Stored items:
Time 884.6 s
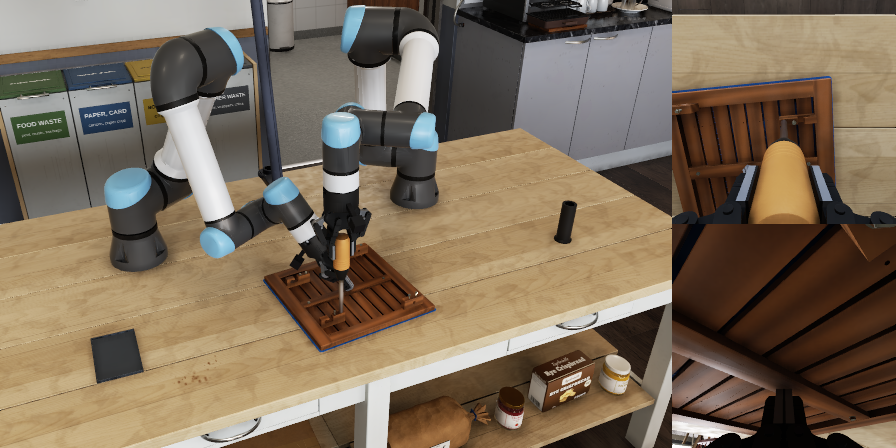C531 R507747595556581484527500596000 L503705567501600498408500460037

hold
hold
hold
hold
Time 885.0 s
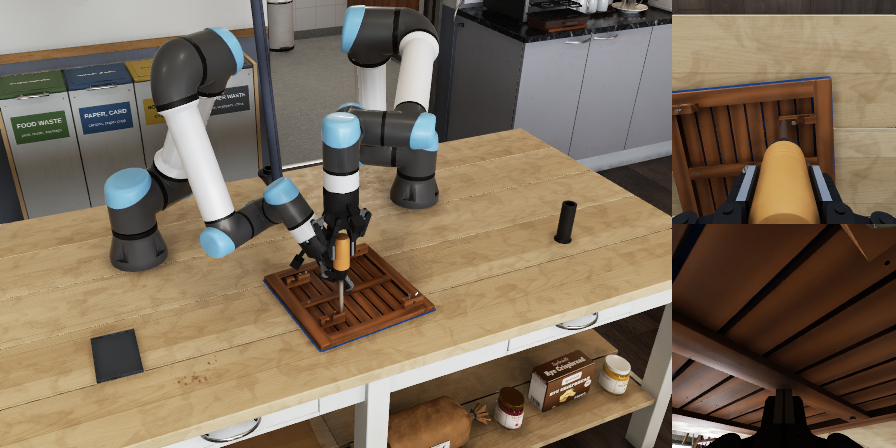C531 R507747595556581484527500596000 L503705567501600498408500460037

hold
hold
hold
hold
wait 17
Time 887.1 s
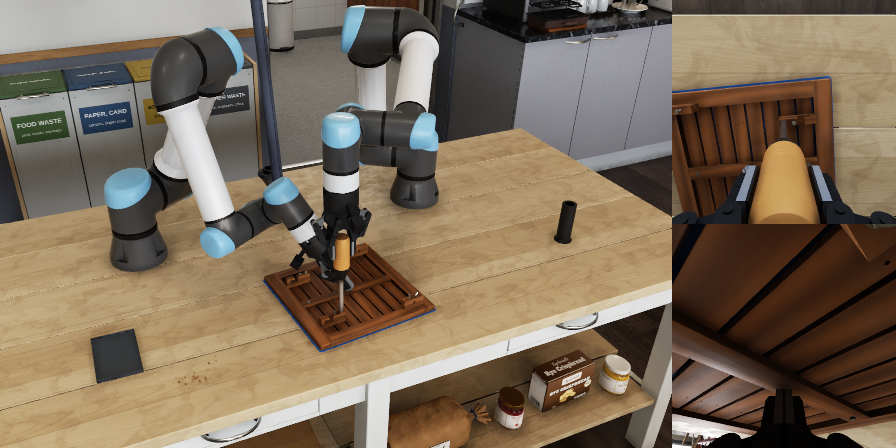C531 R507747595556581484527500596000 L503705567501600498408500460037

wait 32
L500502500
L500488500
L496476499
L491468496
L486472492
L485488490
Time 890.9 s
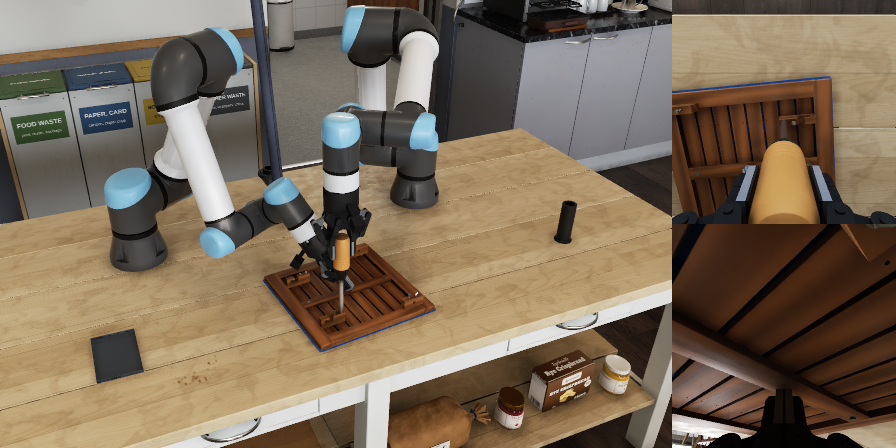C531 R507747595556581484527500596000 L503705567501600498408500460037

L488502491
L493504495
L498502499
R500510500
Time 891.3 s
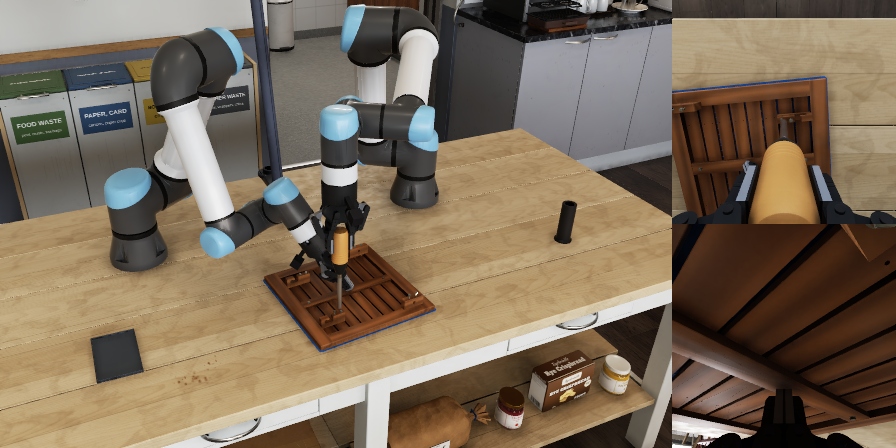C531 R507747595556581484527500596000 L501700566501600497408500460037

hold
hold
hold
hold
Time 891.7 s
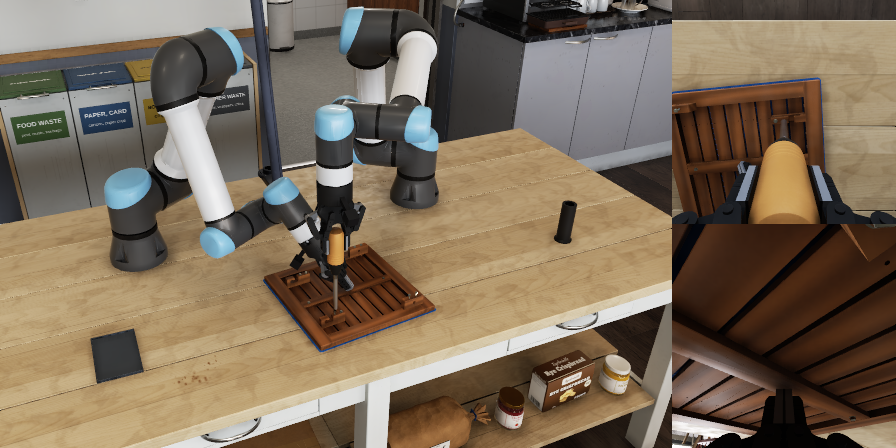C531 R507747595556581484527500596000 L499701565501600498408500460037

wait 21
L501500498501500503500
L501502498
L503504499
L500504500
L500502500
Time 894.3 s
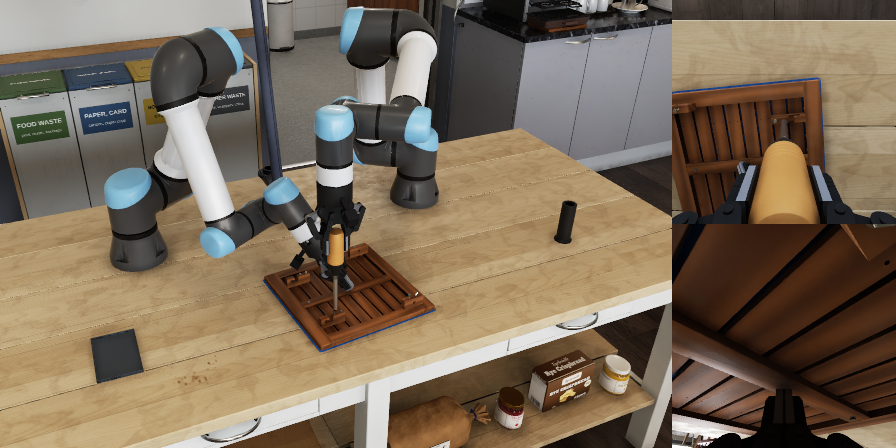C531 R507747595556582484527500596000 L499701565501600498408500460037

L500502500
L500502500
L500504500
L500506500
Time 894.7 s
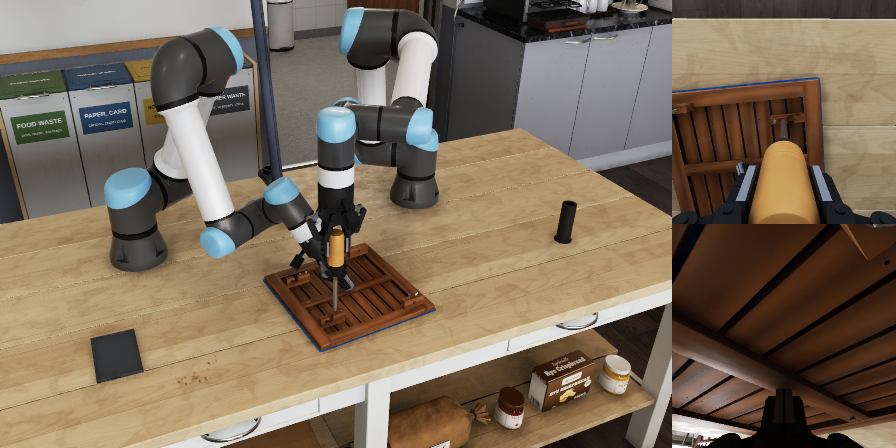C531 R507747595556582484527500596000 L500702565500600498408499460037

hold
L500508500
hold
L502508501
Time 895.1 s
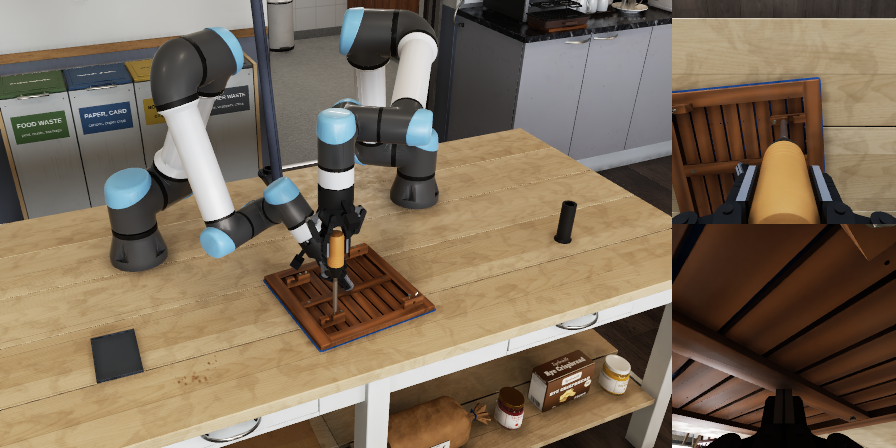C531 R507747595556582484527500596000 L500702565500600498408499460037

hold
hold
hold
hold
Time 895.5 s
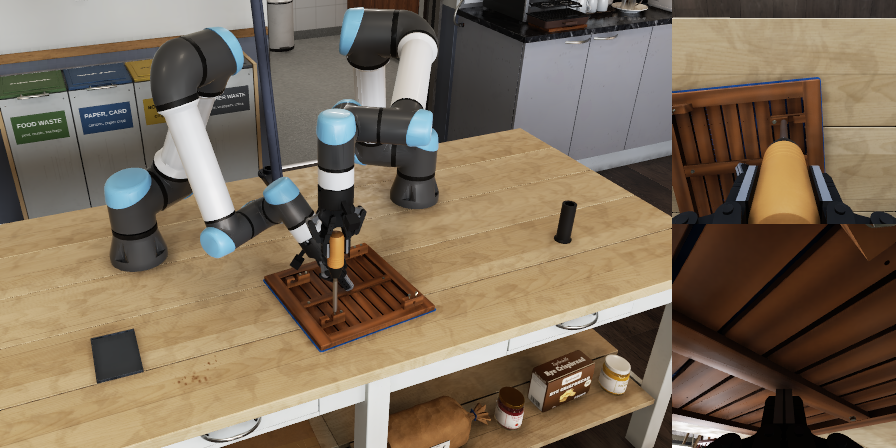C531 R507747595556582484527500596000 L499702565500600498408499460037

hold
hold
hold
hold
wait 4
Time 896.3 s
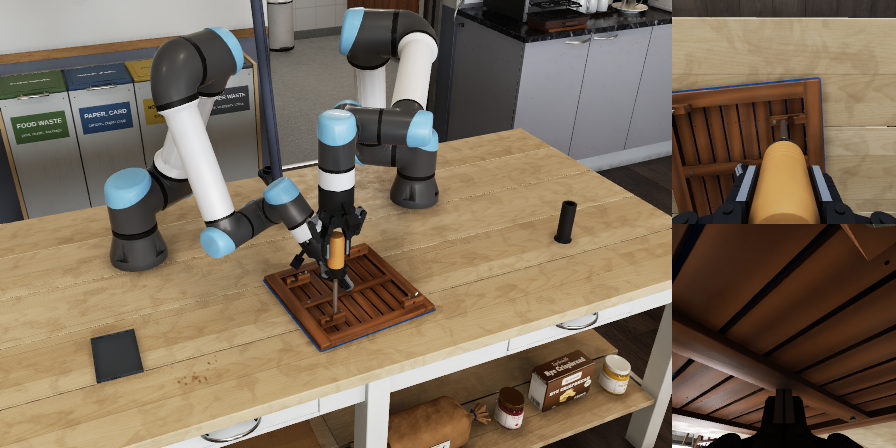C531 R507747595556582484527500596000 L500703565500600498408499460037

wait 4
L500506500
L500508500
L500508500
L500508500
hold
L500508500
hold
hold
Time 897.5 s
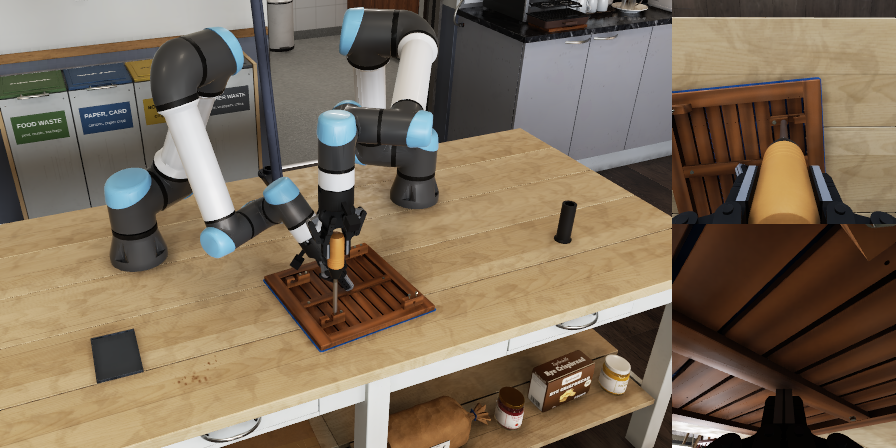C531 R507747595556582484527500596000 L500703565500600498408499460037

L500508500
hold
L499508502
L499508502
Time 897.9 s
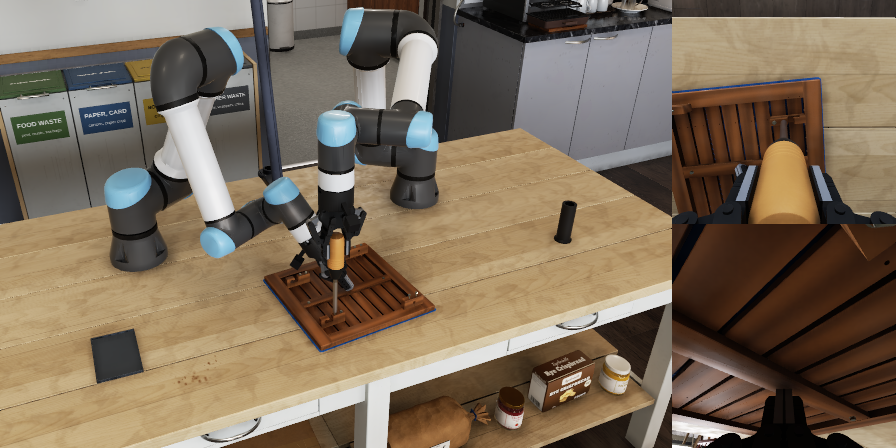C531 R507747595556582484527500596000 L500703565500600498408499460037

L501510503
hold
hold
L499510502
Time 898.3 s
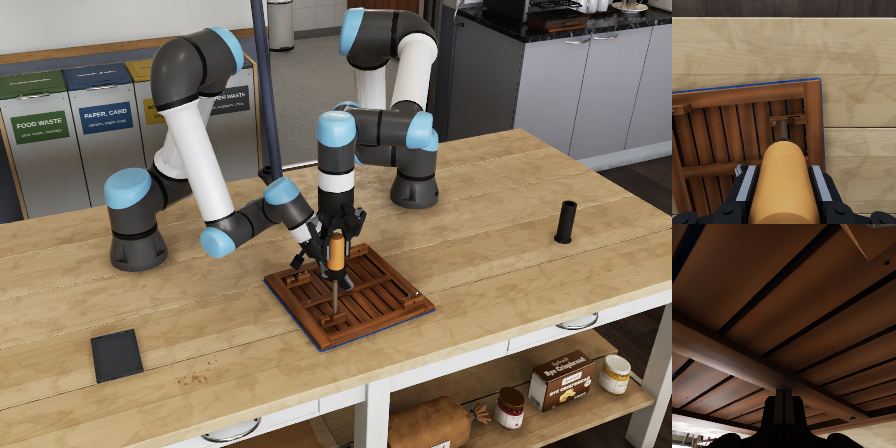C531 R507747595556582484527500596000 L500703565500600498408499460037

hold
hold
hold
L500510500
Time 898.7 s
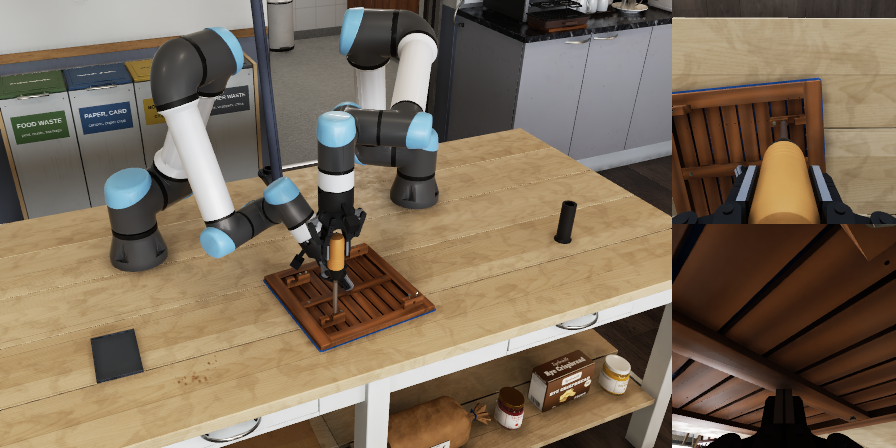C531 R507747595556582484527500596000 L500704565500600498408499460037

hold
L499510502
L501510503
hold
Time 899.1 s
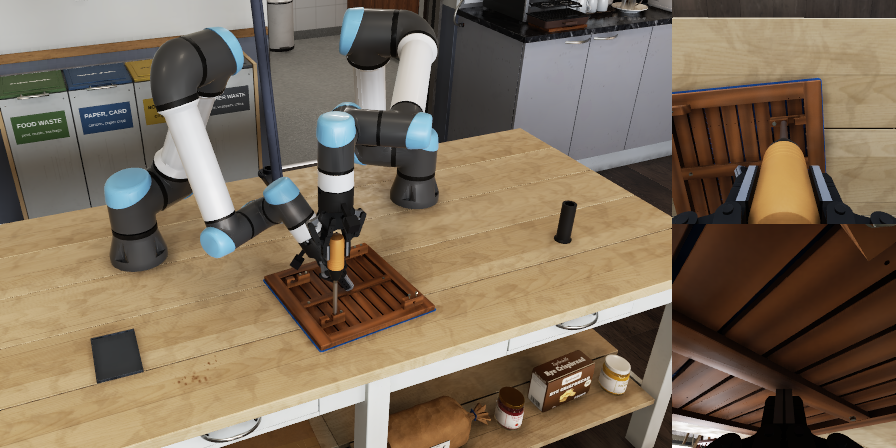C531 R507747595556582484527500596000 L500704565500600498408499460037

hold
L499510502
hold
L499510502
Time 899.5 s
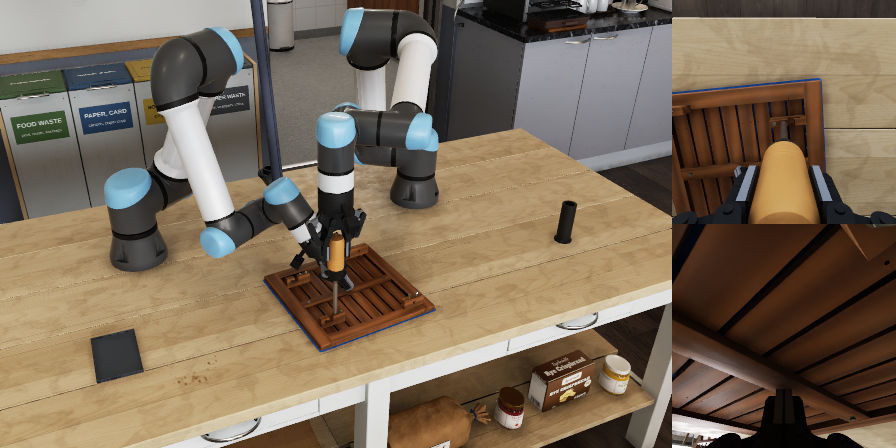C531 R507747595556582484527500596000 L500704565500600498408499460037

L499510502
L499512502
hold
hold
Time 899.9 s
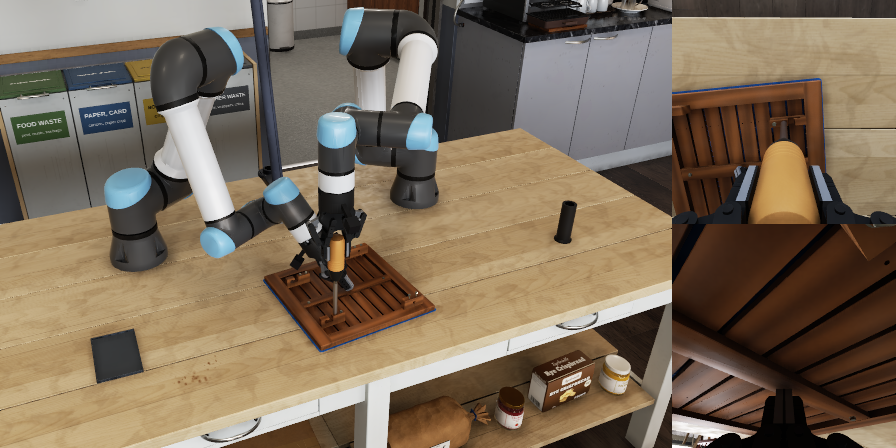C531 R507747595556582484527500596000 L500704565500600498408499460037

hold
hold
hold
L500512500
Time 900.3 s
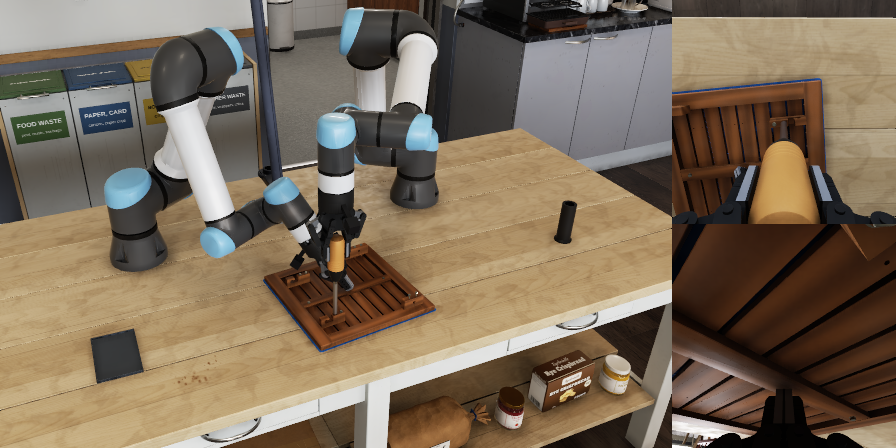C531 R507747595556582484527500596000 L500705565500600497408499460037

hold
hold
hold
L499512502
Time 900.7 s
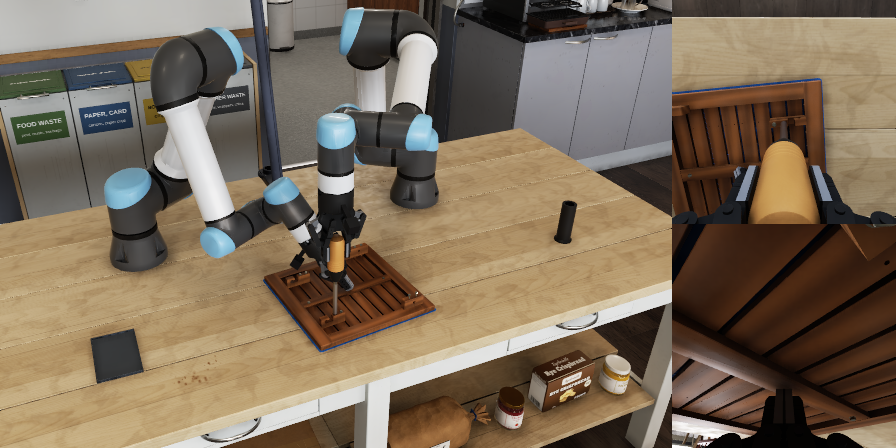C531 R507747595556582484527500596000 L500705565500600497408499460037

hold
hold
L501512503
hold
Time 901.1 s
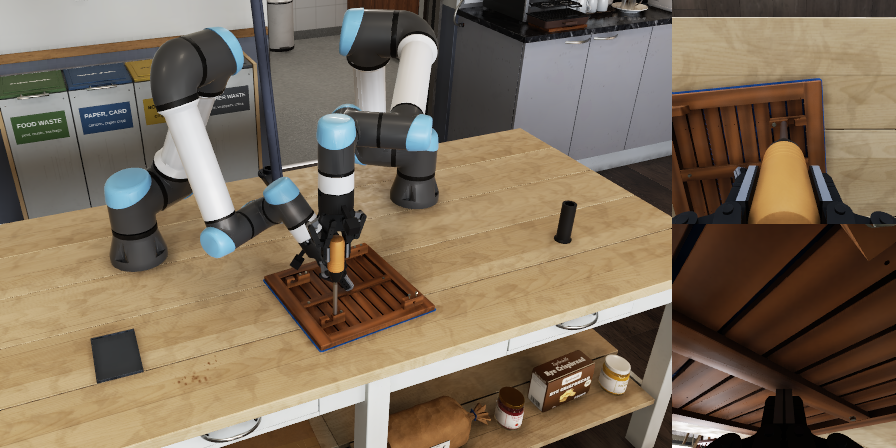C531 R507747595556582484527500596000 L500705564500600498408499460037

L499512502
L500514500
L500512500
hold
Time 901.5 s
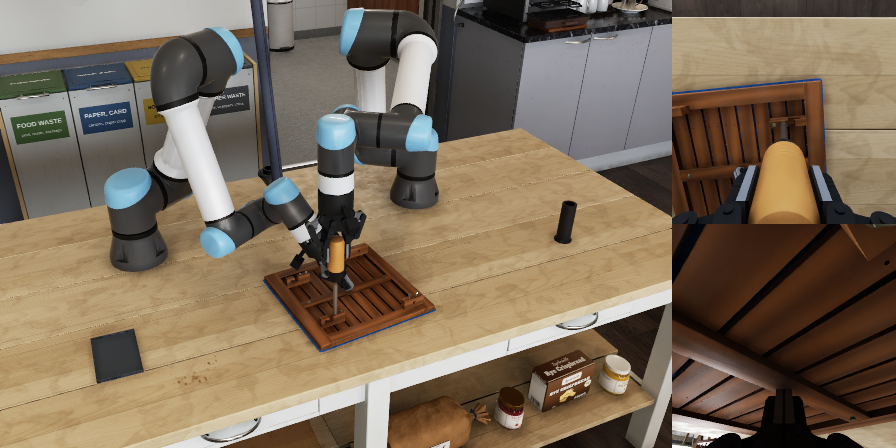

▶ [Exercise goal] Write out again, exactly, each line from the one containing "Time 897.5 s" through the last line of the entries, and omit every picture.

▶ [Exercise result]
Time 897.5 s
C531 R507747595556582484527500596000 L500703565500600498408499460037

L500508500
hold
L499508502
L499508502
Time 897.9 s
C531 R507747595556582484527500596000 L500703565500600498408499460037

L501510503
hold
hold
L499510502
Time 898.3 s
C531 R507747595556582484527500596000 L500703565500600498408499460037

hold
hold
hold
L500510500
Time 898.7 s
C531 R507747595556582484527500596000 L500704565500600498408499460037

hold
L499510502
L501510503
hold
Time 899.1 s
C531 R507747595556582484527500596000 L500704565500600498408499460037

hold
L499510502
hold
L499510502
Time 899.5 s
C531 R507747595556582484527500596000 L500704565500600498408499460037

L499510502
L499512502
hold
hold
Time 899.9 s
C531 R507747595556582484527500596000 L500704565500600498408499460037

hold
hold
hold
L500512500
Time 900.3 s
C531 R507747595556582484527500596000 L500705565500600497408499460037

hold
hold
hold
L499512502
Time 900.7 s
C531 R507747595556582484527500596000 L500705565500600497408499460037

hold
hold
L501512503
hold
Time 901.1 s
C531 R507747595556582484527500596000 L500705564500600498408499460037

L499512502
L500514500
L500512500
hold
Time 901.5 s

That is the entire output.